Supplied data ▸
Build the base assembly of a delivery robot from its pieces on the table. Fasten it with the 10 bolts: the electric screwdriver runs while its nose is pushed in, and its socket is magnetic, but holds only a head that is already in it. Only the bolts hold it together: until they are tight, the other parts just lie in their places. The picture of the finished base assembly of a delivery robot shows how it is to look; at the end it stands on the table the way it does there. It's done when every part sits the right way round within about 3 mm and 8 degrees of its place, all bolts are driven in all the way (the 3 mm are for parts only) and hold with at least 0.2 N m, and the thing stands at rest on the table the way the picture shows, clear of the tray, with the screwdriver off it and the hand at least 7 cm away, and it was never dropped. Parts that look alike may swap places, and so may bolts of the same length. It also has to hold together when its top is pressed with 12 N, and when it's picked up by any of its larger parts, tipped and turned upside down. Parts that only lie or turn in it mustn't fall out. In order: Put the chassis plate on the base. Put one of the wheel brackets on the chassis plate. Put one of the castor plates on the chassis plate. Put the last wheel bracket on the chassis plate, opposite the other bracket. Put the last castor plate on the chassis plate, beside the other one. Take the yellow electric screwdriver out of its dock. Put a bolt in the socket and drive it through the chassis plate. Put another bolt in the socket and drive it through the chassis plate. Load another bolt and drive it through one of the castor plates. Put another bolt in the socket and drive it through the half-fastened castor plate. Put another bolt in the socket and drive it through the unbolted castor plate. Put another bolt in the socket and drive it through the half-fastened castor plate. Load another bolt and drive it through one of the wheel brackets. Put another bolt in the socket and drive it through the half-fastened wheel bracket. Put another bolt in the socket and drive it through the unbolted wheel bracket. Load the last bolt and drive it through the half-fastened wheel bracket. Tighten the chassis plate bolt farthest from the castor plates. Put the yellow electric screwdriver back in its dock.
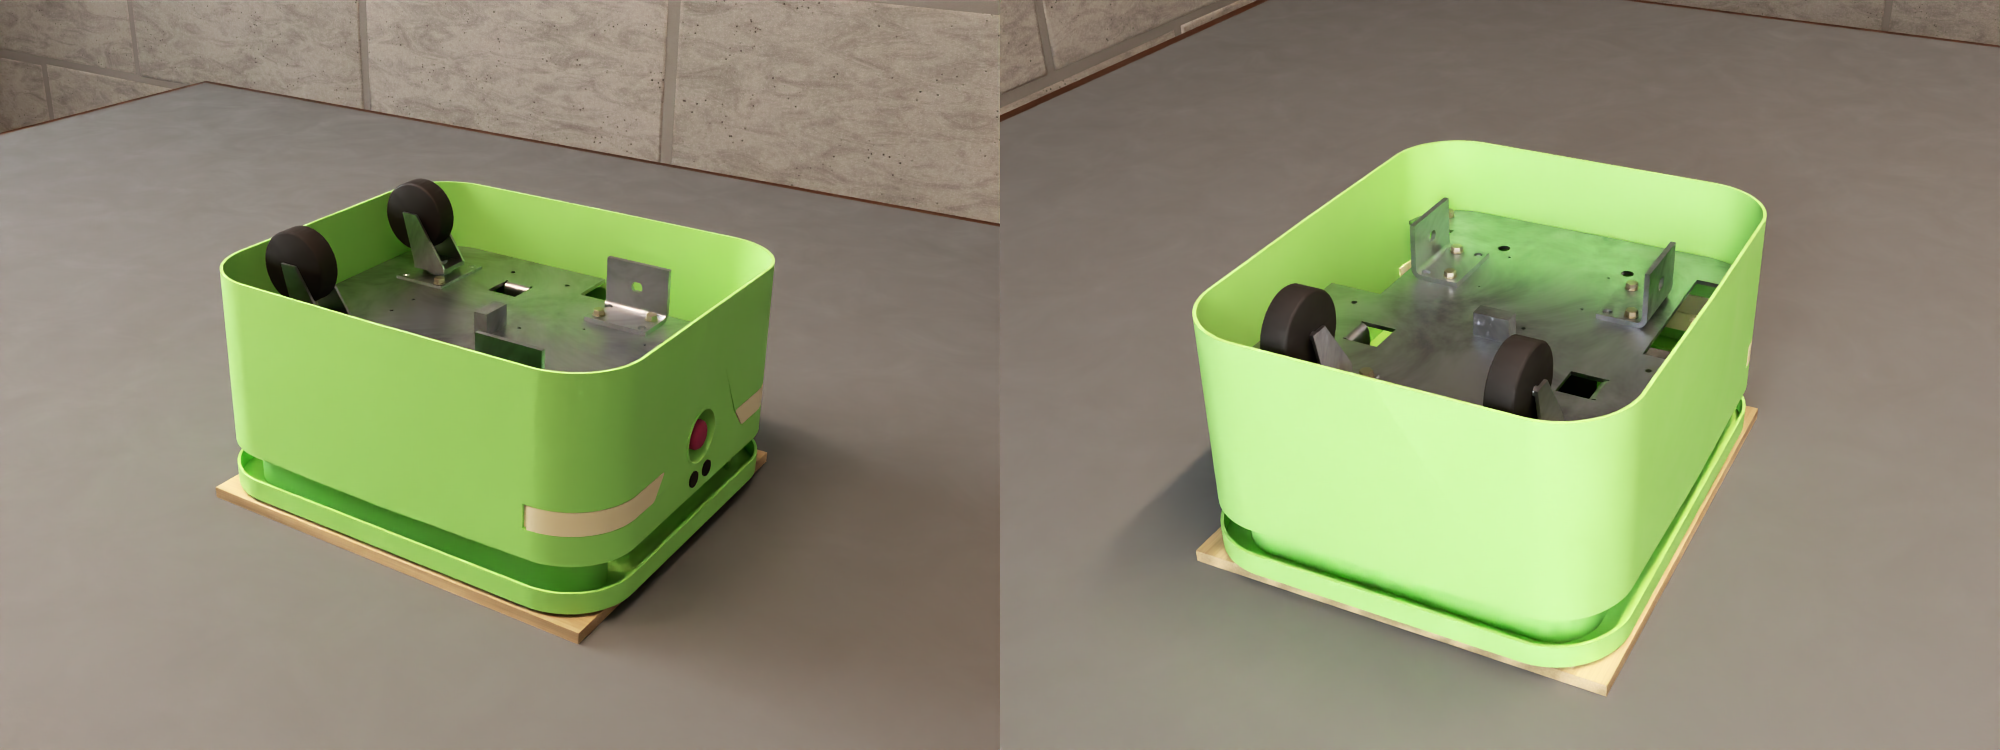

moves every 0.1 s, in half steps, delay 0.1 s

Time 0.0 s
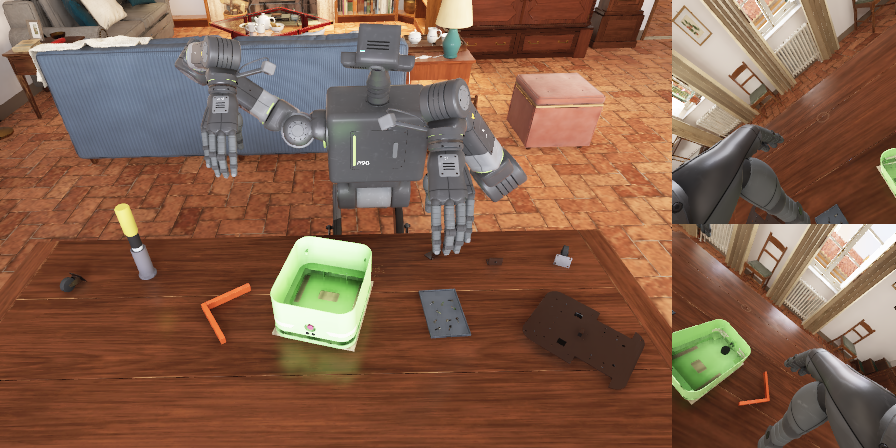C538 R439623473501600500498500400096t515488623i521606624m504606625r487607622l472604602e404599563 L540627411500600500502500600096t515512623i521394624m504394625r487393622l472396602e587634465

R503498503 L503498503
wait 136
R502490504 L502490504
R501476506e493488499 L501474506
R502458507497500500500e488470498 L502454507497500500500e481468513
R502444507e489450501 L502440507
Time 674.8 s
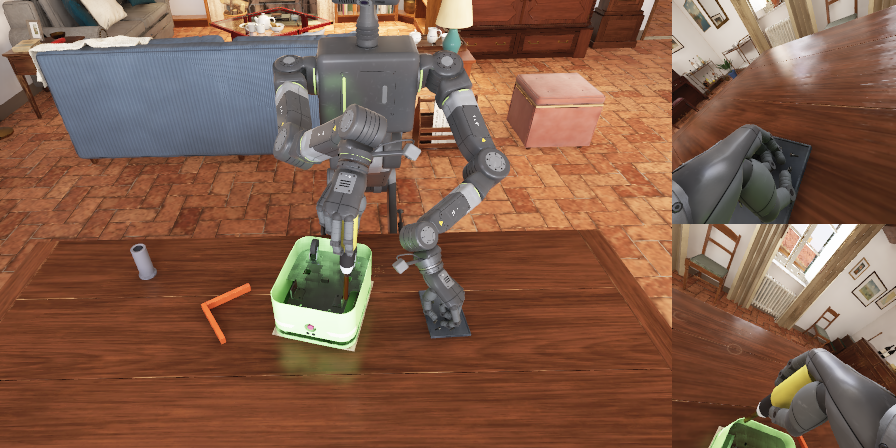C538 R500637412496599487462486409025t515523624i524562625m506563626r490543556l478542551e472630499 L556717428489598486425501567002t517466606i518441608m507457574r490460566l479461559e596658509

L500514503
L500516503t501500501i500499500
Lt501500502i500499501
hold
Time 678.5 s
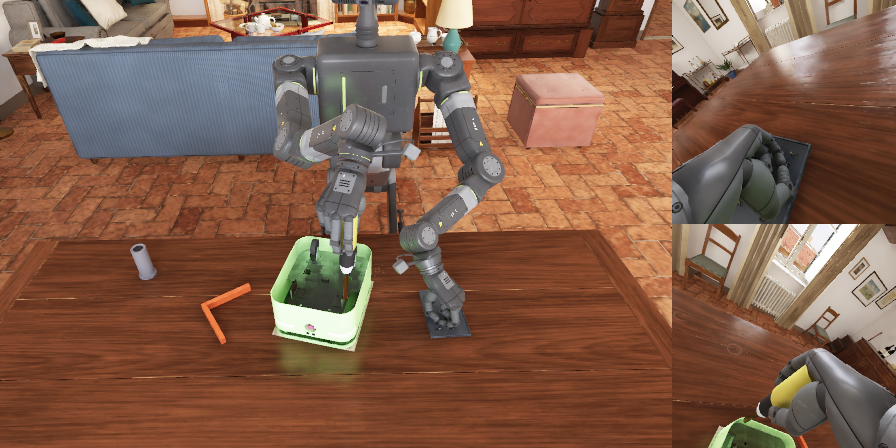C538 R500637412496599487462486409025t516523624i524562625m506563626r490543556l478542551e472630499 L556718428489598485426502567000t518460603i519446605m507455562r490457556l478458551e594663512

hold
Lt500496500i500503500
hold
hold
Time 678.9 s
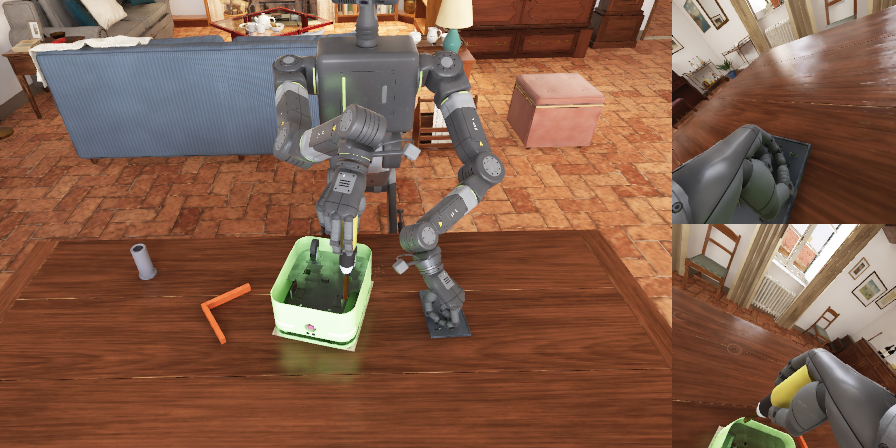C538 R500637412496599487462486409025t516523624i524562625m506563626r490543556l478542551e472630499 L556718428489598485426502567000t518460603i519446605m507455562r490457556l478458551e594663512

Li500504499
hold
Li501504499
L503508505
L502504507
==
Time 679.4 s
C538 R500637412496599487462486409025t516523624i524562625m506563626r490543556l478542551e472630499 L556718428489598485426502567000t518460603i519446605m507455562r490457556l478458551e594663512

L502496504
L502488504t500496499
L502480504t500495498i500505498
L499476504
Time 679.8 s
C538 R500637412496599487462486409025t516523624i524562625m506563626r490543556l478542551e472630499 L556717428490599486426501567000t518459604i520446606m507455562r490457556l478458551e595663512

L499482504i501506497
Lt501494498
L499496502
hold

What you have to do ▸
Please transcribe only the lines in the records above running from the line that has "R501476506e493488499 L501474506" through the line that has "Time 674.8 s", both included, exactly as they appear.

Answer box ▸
R501476506e493488499 L501474506
R502458507497500500500e488470498 L502454507497500500500e481468513
R502444507e489450501 L502440507
Time 674.8 s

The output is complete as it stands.